The current trend for private companies is to offer separate prenatal birth classes and postpartum “mommy and me” groups. Some organizations, like Two Doulas Birth in Los Angeles, do offer postpartum workshops for expectant parents, but this group is the exception rather than that rule. And even Two Doulas’ postpartum curriculum offered before birth is covered in a single, one-day workshop. Postpartum “mommy and me” groups typically meet once a week for an hour for eight weeks. In addition to cultivating friendships, these groups often focus on learning about parenthood topics for the first time, which may be overwhelming or too late for the new mom. A better approach may be to introduce the topics prenatally and then review them in the postpartum group.

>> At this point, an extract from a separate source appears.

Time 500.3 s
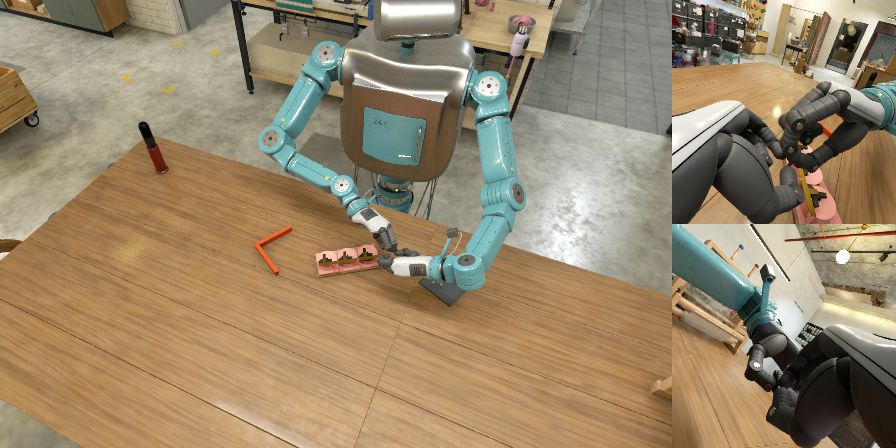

Furthermore, current prenatal classes also fall short because they do not address expectant fathers and their specific concerns. Men articulate feelings of ignorance and fear about bringing a child home following prenatal classes because they still feel unprepared to become parents. They relate wanting to know more about and be more included in infant care education – even sharing their desire to learn about historically female-only topics like breastfeeding. A more informed father could significantly help to shoulder the mother’s burden as she is typically the one saddled with most of the newborn care for reasons such as breastfeeding and traditional gender roles.

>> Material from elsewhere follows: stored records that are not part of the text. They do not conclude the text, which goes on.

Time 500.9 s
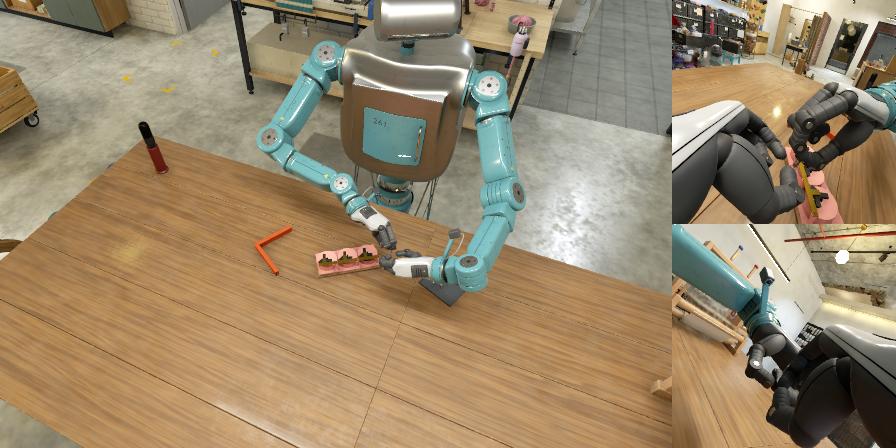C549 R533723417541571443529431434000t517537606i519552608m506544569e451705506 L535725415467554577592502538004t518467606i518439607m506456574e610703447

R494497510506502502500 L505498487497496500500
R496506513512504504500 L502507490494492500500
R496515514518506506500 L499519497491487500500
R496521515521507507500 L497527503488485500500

Healthcare providers that offer “labor prep” classes should enhance their prenatal education to include more information about what happens after, not just during, birth. There are innumerable moms like me who are naively unaware of the trials and tribulations that accompany the first child. A good start would be for prenatal education programs to follow Kaiser Permanente’s and Two Doulas Birth’s examples and at least introduce new-parent topics such as feeding, bathing, diapering, and breastfeeding. More in depth topics such as marital relations in the first year would be the icing on the proverbial cake. Researchers have found that mothers would appreciate something as simple as a comprehensive, instructional DVD to help educate them about parenthood prior to giving birth. Something is better than nothing. Research can help determine how comprehensive postpartum preparation needs to be – perhaps simple information about where to find resources postpartum would suffice, or more involved prenatal instruction might prove necessary.

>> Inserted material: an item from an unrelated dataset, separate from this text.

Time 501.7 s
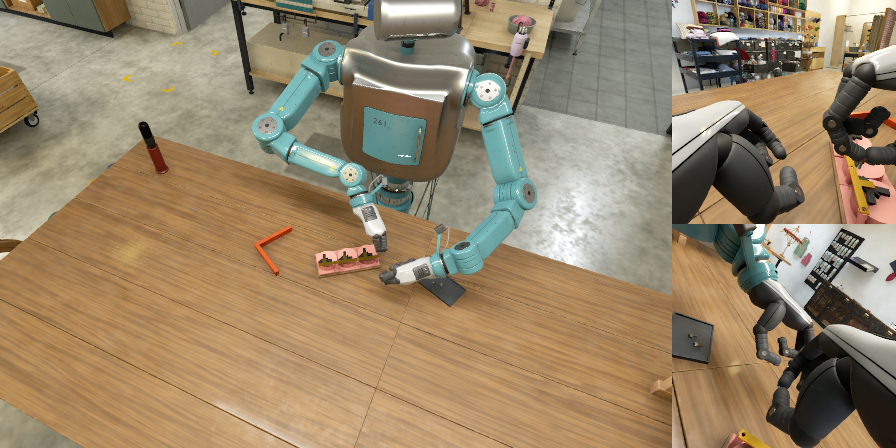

My son just turned a year old and I cannot believe it. Despite the challenges of early parenthood, the amount of joy, learning, and love I have experienced this last year is indescribable. My journey, however, would have been much easier if I would have been educated on postpartum topics in my prenatal classes. All of the mothers enrolled in my education course spent two months preparing exclusively for one day. Based on my experience and scientific research, my hope is that prenatal education programs will heed the requests of mothers and include more postpartum parenting information in their curriculum to help better prepare women for the awesome, yet oft challenging, transition to motherhood.
Crystal Godinez is a graduate from the University of California, Berkeley and Pepperdine University, holding a Master of Arts in Psychology. She currently works as a research assistant on the Early Life Experiences & Child & Adolescent Study, a joint study through Chapman University and the University of California, Irvine. Her main research interests include family dynamics, parenting, and child development.